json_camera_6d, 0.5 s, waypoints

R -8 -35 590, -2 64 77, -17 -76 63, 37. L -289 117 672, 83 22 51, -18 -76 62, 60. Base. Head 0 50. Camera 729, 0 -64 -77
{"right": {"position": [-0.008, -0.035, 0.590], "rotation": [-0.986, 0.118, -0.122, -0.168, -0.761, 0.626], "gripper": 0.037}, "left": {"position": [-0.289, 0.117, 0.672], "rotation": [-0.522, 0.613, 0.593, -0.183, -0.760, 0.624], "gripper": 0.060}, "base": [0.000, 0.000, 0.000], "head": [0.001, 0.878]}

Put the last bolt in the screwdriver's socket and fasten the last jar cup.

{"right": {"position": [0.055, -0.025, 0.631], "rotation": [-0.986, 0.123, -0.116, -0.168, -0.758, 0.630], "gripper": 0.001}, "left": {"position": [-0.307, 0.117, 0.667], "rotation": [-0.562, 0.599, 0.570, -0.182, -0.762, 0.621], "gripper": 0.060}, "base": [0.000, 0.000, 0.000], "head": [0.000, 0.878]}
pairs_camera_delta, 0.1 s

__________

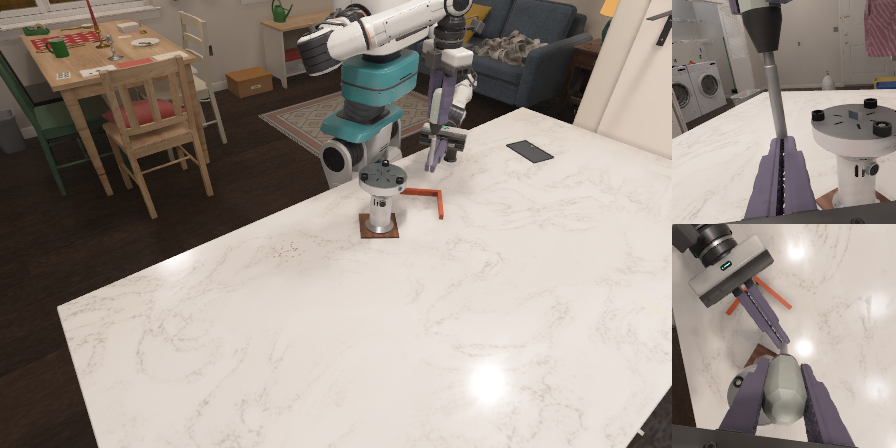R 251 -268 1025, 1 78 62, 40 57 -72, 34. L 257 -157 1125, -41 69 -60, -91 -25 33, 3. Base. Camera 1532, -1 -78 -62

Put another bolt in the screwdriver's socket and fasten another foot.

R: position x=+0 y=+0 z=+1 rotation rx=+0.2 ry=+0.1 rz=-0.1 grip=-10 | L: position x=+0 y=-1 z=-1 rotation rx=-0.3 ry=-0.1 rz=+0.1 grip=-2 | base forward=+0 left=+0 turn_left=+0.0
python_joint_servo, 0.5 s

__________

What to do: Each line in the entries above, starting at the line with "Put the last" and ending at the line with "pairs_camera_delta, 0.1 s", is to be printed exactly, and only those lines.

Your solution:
Put the last bolt in the screwdriver's socket and fasten the last jar cup.

{"right": {"position": [0.055, -0.025, 0.631], "rotation": [-0.986, 0.123, -0.116, -0.168, -0.758, 0.630], "gripper": 0.001}, "left": {"position": [-0.307, 0.117, 0.667], "rotation": [-0.562, 0.599, 0.570, -0.182, -0.762, 0.621], "gripper": 0.060}, "base": [0.000, 0.000, 0.000], "head": [0.000, 0.878]}
pairs_camera_delta, 0.1 s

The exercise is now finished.